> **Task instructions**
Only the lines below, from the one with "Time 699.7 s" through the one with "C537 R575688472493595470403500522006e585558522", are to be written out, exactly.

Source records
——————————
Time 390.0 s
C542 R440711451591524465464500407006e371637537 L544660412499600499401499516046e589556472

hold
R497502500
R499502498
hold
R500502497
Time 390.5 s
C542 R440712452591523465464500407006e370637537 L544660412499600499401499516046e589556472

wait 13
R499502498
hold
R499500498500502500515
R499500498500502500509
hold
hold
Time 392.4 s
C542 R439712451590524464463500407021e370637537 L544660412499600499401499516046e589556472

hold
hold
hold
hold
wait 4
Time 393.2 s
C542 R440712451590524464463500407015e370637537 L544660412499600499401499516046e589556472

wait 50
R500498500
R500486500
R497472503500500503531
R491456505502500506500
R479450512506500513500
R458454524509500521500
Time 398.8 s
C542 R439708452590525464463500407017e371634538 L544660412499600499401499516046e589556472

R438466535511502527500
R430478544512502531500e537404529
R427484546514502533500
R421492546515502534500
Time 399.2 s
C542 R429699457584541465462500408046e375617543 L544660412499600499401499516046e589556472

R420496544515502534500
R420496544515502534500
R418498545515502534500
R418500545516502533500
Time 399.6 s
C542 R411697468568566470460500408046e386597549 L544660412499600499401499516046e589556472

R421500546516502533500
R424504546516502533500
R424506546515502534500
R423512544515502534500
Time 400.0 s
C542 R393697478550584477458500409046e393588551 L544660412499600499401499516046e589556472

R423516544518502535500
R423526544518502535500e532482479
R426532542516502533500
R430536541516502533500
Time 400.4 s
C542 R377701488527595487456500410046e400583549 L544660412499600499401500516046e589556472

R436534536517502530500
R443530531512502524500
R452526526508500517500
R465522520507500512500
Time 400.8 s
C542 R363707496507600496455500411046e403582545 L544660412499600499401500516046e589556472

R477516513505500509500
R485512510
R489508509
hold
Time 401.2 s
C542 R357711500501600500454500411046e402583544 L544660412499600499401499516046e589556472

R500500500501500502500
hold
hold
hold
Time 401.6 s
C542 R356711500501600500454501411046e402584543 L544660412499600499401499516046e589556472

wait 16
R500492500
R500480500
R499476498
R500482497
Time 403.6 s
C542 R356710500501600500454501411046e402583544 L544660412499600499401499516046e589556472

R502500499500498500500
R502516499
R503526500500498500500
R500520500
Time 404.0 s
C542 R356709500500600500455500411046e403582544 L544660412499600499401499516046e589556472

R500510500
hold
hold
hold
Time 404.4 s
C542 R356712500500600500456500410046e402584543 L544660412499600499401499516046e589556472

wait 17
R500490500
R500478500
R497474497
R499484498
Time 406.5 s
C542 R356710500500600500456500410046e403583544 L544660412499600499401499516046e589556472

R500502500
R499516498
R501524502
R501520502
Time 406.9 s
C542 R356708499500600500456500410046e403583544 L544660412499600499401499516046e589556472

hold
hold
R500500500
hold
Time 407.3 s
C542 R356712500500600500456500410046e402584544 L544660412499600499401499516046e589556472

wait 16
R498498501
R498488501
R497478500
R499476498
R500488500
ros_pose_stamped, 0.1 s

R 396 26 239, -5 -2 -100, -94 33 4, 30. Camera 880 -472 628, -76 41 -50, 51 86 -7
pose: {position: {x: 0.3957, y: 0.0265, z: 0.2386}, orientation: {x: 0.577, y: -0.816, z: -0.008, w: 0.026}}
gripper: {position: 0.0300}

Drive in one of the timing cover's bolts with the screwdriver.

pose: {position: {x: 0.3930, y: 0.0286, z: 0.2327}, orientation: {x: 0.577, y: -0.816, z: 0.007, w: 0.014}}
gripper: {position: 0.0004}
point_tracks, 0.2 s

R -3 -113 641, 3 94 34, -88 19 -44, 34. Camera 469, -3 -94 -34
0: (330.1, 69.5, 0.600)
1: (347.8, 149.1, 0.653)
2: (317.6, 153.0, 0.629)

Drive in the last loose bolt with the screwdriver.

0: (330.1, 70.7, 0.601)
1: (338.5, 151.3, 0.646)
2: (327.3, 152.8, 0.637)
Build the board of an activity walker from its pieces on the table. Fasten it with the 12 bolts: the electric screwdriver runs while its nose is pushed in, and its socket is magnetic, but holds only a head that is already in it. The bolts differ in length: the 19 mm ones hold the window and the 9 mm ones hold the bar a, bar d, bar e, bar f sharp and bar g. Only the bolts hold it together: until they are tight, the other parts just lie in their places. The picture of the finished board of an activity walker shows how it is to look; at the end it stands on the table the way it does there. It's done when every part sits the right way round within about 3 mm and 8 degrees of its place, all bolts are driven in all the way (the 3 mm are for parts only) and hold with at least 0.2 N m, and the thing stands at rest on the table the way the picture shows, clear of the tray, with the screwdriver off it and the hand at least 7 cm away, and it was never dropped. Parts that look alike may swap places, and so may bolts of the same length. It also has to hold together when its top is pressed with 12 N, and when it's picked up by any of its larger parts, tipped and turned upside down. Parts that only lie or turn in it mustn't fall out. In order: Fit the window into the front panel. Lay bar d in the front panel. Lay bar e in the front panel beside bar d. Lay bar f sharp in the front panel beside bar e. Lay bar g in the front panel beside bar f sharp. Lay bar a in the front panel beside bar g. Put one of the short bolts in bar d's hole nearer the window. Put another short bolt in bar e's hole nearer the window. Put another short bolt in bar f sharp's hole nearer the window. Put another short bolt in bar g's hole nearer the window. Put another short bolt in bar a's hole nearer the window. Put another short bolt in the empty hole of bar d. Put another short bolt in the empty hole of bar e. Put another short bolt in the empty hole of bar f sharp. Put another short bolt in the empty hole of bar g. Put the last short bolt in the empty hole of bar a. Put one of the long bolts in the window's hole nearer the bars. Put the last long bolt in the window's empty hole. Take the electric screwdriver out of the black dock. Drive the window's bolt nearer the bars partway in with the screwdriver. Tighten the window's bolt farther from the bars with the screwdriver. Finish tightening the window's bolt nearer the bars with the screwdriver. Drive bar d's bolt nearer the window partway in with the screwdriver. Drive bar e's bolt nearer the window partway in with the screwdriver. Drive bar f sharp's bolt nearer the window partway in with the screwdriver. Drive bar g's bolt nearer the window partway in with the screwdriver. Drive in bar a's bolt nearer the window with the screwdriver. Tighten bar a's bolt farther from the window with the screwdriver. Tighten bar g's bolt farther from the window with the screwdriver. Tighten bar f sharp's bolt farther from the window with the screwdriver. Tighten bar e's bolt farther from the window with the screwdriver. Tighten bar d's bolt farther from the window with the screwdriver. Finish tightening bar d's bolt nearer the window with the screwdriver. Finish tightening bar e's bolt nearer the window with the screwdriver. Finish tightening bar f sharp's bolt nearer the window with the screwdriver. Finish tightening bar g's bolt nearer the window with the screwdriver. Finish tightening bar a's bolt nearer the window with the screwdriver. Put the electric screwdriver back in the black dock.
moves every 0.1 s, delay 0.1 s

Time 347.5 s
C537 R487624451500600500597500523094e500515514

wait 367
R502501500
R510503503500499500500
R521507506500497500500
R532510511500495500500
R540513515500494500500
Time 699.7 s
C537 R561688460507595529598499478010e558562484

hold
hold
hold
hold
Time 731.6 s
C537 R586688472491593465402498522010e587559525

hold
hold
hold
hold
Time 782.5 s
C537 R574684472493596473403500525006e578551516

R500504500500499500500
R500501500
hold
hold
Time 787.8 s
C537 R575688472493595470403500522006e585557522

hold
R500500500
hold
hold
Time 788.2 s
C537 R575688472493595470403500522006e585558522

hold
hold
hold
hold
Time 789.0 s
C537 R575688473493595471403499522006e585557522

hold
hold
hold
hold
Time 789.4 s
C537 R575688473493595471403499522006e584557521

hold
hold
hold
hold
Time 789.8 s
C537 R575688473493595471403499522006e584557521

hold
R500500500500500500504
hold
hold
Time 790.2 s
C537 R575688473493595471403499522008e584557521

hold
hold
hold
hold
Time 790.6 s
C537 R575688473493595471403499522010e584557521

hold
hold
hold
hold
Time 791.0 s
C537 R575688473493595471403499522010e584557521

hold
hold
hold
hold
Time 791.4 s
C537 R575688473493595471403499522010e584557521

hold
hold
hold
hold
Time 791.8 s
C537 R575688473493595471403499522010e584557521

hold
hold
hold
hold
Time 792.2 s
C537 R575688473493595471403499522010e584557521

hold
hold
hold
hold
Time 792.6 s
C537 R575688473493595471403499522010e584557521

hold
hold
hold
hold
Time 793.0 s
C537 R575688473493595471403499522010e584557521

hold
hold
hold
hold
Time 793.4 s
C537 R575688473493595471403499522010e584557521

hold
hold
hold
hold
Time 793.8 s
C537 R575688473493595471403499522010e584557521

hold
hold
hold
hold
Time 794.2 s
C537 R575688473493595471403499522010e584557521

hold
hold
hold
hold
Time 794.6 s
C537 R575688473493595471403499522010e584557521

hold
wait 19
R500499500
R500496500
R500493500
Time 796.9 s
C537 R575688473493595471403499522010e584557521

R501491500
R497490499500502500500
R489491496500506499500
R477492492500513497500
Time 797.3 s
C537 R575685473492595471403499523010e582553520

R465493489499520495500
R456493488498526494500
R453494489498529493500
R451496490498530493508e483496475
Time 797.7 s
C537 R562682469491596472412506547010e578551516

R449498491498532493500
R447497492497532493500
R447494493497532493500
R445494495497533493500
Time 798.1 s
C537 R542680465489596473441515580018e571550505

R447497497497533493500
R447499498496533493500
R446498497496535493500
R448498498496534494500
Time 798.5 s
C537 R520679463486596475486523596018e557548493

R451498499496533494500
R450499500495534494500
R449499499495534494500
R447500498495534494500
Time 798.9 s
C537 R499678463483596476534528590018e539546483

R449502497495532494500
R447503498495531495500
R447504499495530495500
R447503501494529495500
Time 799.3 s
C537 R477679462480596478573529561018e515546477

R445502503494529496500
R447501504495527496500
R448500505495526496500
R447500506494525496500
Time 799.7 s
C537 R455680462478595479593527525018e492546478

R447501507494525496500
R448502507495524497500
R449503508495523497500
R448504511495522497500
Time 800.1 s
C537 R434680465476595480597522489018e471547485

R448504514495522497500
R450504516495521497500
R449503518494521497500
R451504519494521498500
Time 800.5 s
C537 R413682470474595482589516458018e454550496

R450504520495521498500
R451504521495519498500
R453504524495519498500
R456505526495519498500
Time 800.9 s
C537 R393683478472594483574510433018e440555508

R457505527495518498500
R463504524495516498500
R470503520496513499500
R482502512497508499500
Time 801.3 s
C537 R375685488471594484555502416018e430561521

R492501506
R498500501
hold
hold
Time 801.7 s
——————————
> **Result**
Time 699.7 s
C537 R561688460507595529598499478010e558562484

hold
hold
hold
hold
Time 731.6 s
C537 R586688472491593465402498522010e587559525

hold
hold
hold
hold
Time 782.5 s
C537 R574684472493596473403500525006e578551516

R500504500500499500500
R500501500
hold
hold
Time 787.8 s
C537 R575688472493595470403500522006e585557522

hold
R500500500
hold
hold
Time 788.2 s
C537 R575688472493595470403500522006e585558522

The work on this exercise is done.